Le 26 janvier, vous questionnerez l’avenir du médecin traitant. Pourquoi y a-t-il urgence ?
Dr Agnès Giannotti : Nous sommes à une période charnière pour le système de santé. Soit nous allons vers un système qui sécurise les parcours des patients, soit nous allons vers la dérégulation. Nous voyons bien dans les annonces des pouvoirs publics une tentation de se dire que l’on peut se passer de notre métier. Notre profession de premier recours est déterminante pour construire des réponses de proximité avec les patients. Cette proximité fait de nous des acteurs indispensables. Ce colloque consiste d’abord à faire toucher du doigt aux pouvoirs publics la réalité du métier, ce que nous faisons en pratique, ce que nous représentons dans le système de santé.
Dr Jacques Battistoni : L’essentiel est résumé dans le nom du colloque. Nous voulons questionner les pouvoirs publics sur l’avenir du médecin traitant. Et les interpeller sur les moyens alloués aux missions qui sont les nôtres.
Vous présenterez un état des lieux de la situation. Pouvez-vous nous en dire plus ?

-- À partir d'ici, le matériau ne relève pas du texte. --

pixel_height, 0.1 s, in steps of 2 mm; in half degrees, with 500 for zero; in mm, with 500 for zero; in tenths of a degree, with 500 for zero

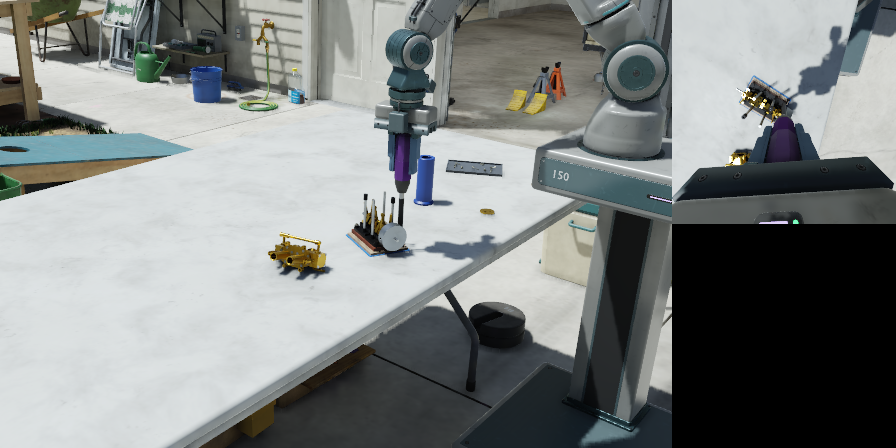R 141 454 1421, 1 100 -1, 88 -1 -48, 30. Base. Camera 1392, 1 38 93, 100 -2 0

Dr J. B. : Cet état des lieux repose sur trois volets. Nous allons d’abord rappeler les missions du médecin traitant, puis nous présenterons des chiffres montrant l'activité de la médecine générale, et enfin nous partagerons les résultats d’une enquête réalisée auprès de nos adhérents. Entre 2021 et 2022, le nombre de consultations a diminué de 6,2 % et celui des visites de près de 20 %. Par ailleurs, 64 % des actes remboursés en 2021 pour les moins de 15 ans ont été réalisés en médecine générale. Notre enquête réalisée entre le 9 décembre et le 3 janvier est révélatrice des attentes des médecins généralistes traitants. Près de trois quarts des 194 répondants accepteraient de voir plus de patients si le travail avec des collaborateurs le leur permettait sans travailler plus longtemps. Ainsi, la meilleure façon pour les généralistes d’être efficaces et de prendre en charge une population plus nombreuse est de bénéficier d’assistants médicaux, de secrétariats « classiques » pour l’accueil et la prise de rendez-vous, d’infirmiers Asalée… Sans surprise, en dernier arrivent les accès directs aux kinés et aux IPA et les protocoles de soins avec les pharmaciens. On voit également que tous sont favorables à l’interprofessionnalité, mais à condition d’avoir une réelle coordination et de garantir la place cardinale du médecin traitant.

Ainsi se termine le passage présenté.